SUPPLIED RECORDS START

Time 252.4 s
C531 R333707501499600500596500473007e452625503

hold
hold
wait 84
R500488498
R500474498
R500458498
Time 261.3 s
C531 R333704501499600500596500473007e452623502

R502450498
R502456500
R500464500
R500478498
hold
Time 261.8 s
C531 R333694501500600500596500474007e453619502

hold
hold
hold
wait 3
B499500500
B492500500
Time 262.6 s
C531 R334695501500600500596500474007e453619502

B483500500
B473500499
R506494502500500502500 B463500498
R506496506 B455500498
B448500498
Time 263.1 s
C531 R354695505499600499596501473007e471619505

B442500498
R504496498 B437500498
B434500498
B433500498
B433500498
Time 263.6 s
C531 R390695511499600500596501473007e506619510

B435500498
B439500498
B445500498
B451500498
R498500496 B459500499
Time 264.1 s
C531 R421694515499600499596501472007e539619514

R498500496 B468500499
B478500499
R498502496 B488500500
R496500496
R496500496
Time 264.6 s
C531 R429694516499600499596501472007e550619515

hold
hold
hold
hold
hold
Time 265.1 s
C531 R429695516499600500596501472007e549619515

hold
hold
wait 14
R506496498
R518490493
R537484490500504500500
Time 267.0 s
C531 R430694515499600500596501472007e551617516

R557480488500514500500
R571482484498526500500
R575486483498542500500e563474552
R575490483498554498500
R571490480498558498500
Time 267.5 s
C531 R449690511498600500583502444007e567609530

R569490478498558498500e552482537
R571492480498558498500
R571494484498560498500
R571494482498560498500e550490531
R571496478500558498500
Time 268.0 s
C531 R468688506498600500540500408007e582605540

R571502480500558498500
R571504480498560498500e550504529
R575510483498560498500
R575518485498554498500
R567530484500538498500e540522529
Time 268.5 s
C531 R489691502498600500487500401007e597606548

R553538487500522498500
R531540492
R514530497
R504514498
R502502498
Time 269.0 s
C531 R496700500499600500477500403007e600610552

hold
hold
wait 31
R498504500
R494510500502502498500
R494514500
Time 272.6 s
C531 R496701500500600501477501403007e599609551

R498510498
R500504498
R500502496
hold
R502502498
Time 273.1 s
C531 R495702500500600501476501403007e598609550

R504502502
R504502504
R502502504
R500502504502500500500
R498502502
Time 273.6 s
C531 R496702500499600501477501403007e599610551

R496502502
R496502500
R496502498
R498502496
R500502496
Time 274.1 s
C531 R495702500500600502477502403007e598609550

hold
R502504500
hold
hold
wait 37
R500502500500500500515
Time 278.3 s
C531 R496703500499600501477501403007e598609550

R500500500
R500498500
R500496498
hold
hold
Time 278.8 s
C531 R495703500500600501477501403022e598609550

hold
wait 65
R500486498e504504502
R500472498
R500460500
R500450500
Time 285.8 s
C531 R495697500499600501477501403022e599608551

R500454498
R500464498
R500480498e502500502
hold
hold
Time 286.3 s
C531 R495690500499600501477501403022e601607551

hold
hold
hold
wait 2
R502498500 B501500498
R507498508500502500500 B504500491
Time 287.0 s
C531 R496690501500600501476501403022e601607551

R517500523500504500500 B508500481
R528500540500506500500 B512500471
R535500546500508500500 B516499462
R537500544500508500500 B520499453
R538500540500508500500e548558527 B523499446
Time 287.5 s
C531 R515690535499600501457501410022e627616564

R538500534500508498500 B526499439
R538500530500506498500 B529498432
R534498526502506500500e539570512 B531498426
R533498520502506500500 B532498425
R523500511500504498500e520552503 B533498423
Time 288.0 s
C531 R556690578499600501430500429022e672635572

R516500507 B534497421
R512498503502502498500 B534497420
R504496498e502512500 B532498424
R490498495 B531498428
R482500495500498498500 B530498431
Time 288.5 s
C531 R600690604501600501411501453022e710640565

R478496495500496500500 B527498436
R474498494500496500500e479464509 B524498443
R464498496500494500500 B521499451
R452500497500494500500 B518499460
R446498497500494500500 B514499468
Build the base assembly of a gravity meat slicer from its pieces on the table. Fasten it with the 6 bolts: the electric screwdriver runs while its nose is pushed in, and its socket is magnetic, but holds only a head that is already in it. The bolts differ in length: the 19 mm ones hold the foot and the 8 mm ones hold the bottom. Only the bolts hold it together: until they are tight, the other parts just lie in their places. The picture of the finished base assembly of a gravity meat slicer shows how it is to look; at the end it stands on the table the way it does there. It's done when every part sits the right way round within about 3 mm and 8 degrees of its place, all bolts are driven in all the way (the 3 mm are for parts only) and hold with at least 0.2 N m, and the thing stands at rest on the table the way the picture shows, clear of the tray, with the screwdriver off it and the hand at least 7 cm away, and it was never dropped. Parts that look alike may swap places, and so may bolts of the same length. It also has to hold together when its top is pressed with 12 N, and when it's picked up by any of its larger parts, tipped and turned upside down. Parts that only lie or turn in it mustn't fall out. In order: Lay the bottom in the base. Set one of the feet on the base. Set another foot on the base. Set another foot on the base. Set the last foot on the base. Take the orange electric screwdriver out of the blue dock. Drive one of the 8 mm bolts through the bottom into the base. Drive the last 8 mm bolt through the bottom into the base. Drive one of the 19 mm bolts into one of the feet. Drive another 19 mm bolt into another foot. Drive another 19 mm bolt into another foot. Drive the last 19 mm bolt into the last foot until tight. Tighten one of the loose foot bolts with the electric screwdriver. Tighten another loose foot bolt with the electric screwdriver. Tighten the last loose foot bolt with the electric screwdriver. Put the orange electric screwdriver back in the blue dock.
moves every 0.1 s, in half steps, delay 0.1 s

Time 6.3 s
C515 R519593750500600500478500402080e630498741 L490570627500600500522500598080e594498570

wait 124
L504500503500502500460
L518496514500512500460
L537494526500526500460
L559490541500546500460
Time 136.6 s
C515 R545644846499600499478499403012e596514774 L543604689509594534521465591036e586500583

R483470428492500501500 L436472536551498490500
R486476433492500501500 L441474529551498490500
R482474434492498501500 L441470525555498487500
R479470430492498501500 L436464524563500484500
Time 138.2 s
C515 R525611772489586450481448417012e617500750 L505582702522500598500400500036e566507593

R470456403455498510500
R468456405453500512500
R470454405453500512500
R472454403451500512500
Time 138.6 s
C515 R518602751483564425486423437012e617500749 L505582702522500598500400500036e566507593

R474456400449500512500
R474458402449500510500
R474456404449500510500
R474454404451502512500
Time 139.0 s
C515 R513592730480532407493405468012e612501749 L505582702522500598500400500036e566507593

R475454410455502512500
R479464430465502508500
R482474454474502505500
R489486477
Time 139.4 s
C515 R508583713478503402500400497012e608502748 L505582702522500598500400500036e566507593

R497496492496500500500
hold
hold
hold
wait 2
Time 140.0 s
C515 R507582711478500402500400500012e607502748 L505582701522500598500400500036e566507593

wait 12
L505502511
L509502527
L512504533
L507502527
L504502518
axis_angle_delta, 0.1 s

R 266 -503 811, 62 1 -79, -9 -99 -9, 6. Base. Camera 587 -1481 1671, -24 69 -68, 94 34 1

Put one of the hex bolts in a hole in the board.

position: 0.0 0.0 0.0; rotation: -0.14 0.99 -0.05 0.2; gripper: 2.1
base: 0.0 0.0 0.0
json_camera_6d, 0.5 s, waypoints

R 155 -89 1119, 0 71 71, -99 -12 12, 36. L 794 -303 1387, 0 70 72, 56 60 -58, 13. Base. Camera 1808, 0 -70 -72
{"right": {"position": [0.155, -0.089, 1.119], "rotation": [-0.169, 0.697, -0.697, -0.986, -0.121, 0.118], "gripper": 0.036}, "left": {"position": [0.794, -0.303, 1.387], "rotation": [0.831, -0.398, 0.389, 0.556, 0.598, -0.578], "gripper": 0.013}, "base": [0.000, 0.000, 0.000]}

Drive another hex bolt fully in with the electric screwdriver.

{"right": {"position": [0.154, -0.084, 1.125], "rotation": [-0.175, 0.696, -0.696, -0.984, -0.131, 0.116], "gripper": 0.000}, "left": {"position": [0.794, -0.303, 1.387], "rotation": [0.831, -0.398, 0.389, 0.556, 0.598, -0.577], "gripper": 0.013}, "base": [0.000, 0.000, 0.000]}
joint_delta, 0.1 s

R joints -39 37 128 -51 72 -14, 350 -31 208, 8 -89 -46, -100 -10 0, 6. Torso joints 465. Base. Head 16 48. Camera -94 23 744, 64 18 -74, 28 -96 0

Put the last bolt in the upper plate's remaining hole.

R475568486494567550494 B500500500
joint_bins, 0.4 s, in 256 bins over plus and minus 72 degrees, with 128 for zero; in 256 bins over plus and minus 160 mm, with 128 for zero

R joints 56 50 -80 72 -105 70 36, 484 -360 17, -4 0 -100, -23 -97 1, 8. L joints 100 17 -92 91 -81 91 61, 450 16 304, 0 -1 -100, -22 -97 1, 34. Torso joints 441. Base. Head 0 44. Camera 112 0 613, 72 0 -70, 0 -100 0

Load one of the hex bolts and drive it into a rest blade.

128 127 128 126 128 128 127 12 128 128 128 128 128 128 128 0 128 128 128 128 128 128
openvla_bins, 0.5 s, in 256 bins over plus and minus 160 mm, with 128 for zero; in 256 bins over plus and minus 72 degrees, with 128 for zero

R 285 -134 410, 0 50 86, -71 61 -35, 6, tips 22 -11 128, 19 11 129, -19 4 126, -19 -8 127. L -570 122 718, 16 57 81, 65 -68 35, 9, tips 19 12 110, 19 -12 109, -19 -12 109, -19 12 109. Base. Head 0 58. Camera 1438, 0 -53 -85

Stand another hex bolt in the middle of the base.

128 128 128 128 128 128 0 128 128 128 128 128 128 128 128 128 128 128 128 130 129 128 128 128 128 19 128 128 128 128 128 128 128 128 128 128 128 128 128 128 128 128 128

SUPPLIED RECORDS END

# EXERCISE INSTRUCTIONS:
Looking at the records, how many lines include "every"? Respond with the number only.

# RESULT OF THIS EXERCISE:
2